El cineasta decide articular la narración desde un centro externo dentro de cuyo diámetro tienen, por fuerza, que caber —o hacinarse— el resto de temas que forman parte de las coordenadas espaciales y temporales en las que se enmarca la película. Dicho centro no es otro que un cuerpo, el de su protagonista, que organiza la composición de los encuadres, pero que, al mismo tiempo, flota por los lugares que transita, se desliza por conversaciones, trabajos precarios, habitaciones pequeñas, y nunca llega a dialogar con un tiempo histórico concreto, la crisis del 2007, ni con un lugar, Holanda, que funcionan como anclajes contextuales antes que como una realidad viva que condiciona sus movimientos. Muy lejos no es una indagación en dicha realidad, sino un viaje programado y preconcebido cuyo punto de llegada, cuyo cierre discursivo, ya estaba impuesto antes siquiera del inicio del metraje. De ahí que el protagonista y el mundo operen en planos distintos, pero paralelos, que ofrecen una ilusión de cohesión: por un lado, está el personaje interpretado por Mario Casas; y, por otro, unas circunstancias sociales en las que el director no pretende adentrarse. No hay, por tanto, un tratamiento fílmico del espacio ni de los factores que lo definen, pero tampoco de los cuerpos y sus acciones.
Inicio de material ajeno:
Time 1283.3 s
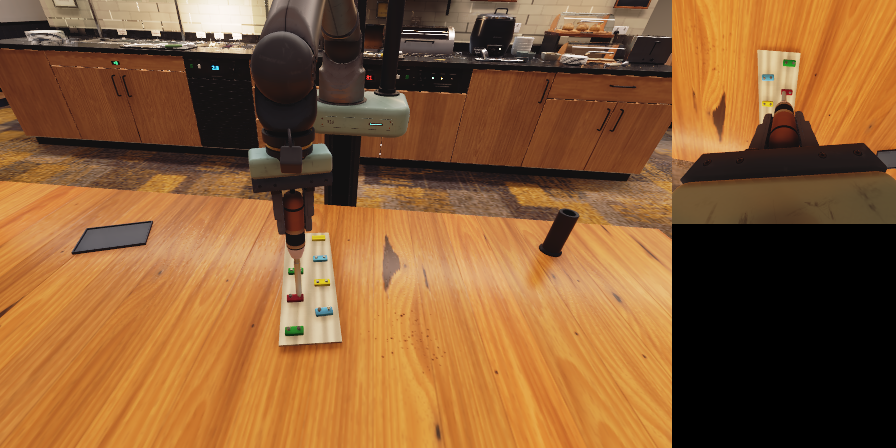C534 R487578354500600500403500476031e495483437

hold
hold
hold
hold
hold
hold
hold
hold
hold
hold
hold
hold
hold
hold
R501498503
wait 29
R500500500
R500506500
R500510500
Dichas ausencias se hacen patentes tanto en las múltiples secuencias en las que Oms coloca la cámara detrás del protagonista mientras camina o recorre en bicicleta las calles de Utrecht, aquí convertidas en un inexpresivo amasijo de edificios, como en las que le filma en planos cortos e inestables mientras juega al fútbol, imposibilitando, mediante la velocidad con que se suceden los cortes de montaje y la estrechez del tamaño de los encuadres, que el placer que le produce la fisicidad del deporte se manifieste a través de los matices gestuales de la totalidad de su cuerpo.
El director se dedica a ilustrar un guion plagado de lugares comunes en el que todo está al servicio de un protagonista cuyo conflicto interno tampoco tiene un desarrollo orgánico. Oms mercantiliza la explotación laboral y el sufrimiento de los migrantes que trabajan en Europa y que son perseguidos y criminalizados por unos Estados que se niegan a regularizarlos, puesto que no sólo evita retratar con hondura dichas problemáticas, sino que las utiliza como pulsos dramáticos con los que hace avanzar un relato lastrado por su falta de consistencia narrativa. Además, la elección de un actor de recursos tan limitados como Mario Casas para interpretar a un protagonista que está en el centro de todos y cada uno de los planos de la película impide que el espectador establezca el tan ansiado vínculo emocional con su personaje, dado que en las secuencias de mayor intensidad —que, para no resultar melodramáticas, requieren de una gran contención— lo que el actor ofrece es sobreactuación, y en las que se construyen con silencios y miradas no consigue hilvanar con sutileza los gestos requeridos.